Schema of a simple grammar

Schema of a simple grammar

The learning process step is achieved by a set of active experiments that stimulate a real client or server implementation using successive sequences of input symbols and analyze its responses.

In Netzob, the automata used to represent or model a communication protocol is an extended version of a Mealy automata which includes semi-stochastic transitions, contextualized and parametrized inputs and outputs. The first academic presention of this model is included in a dedicated scientific paper provided in the documentation section.

The model is inferred through a dedicated active process which consists in stimulating an implementation and to analyze its responses. In this process, we use the previously infered vocabulary to discover and to learn the grammar of the communication protocol. Each stimulation is computed following an extension of the Angluin L algorithm*.

Protocol simulation

One of our main goal is to generate realistic network traffic from undocummented protocols. Therefore, we have implemented a dedicated module that, given vocabulary and grammar models previously infered, can simulate a communication protocol between multiple bots and masters. Besides their use of the same model, each actors is independent from the others and is organized around three main stages.

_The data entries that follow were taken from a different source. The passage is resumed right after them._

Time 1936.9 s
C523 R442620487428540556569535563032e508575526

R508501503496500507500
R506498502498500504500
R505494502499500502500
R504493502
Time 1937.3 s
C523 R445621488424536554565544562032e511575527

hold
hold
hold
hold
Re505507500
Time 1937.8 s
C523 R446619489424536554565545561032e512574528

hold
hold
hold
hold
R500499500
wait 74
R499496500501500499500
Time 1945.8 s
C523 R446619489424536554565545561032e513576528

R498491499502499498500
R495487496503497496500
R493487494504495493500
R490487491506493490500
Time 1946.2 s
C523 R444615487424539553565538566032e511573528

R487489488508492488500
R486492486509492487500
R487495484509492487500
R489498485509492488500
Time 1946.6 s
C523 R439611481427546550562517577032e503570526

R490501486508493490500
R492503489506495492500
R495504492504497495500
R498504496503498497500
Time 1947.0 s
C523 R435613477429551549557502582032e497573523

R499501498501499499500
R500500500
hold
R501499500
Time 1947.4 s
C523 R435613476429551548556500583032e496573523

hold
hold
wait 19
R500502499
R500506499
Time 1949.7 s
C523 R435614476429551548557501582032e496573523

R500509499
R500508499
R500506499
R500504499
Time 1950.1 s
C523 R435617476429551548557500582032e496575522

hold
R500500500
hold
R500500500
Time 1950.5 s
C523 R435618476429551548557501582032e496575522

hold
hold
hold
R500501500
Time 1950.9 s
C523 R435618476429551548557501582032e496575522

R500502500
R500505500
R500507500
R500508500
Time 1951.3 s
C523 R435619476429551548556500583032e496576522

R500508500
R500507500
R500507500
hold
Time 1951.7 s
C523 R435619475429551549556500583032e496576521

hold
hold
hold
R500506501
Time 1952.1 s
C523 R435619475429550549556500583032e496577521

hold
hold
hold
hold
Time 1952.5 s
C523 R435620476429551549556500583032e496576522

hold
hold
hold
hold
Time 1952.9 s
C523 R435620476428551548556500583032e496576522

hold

The first stage is a dedicated library that reads and writes from the network channel. It also parses the flow in messages according to previous protocols layers. The second stage uses the vocabulary to abstract received messages into symbols and vice-versa to specialize emitted symbols into messages. A memory buffer is also available to manage dependency relations. The last stage implements the grammar model and computes which symbols must be emitted or received according to the current state and time.

Smart fuzzing with Netzob

A typical example of dynamic vulnerability analysis is the robustness tests. It can be used to reveal software programming errors which can leads to software security vulnerabilities. These tests provide an efficient and almost automated solution to easily identify and study exposed surfaces of systems. Nevertheless, to be fully efficient, the fuzzing approaches must cover the complete definition domain and combination of all the variables which exist in a protocol (IP adresses, serial numbers, size fields, payloads, message identifer, etc.). But fuzzing typical communication interface requires too many test cases due to the complex variation domains introduced by the semantic layer of a protocol. In addition to this, an efficient fuzzing should also cover the state machine of a protocol which also brings another huge set of variations. The necessary time is nearly always too high and therefore limits the efficiency of this approach.

With all these contraints, achieving robustness tests on a target is feasible only if the expert has access to a specially designed tool for the targeted protocol. Hence the emergence of a large number of tools to verify the behavior of an application on one or more communication protocols. However in the context of proprietary communications protocols for which no specifications are published, fuzzers do not provide optimal results.

Netzob helps the security evaluator by simplifying the creation of a dedicated fuzzer for a proprietary or undocumented protocol. It allows the expert to execute a semi-automated inferring process to create a model of the targeted protocol. This model can afterward be refined by the evaluator. Finally, the created model is included in the fuzzing module of Netzob which considers the vocabulary and the grammar of the protocol to generate optimized and specific test cases. Both mutation and generation are available for fuzzing.

Export protocol model

The following export formats are currently provided by Netzob:

  • XML format
  • human readable (Wireshark like)
  • Peach fuzzer export: this allows to combine efficiency of Peach Fuzzer on previously undocummented protocols.

Besides, you can write your own exporter to manipulate the inferred protocol model in your favorite tool.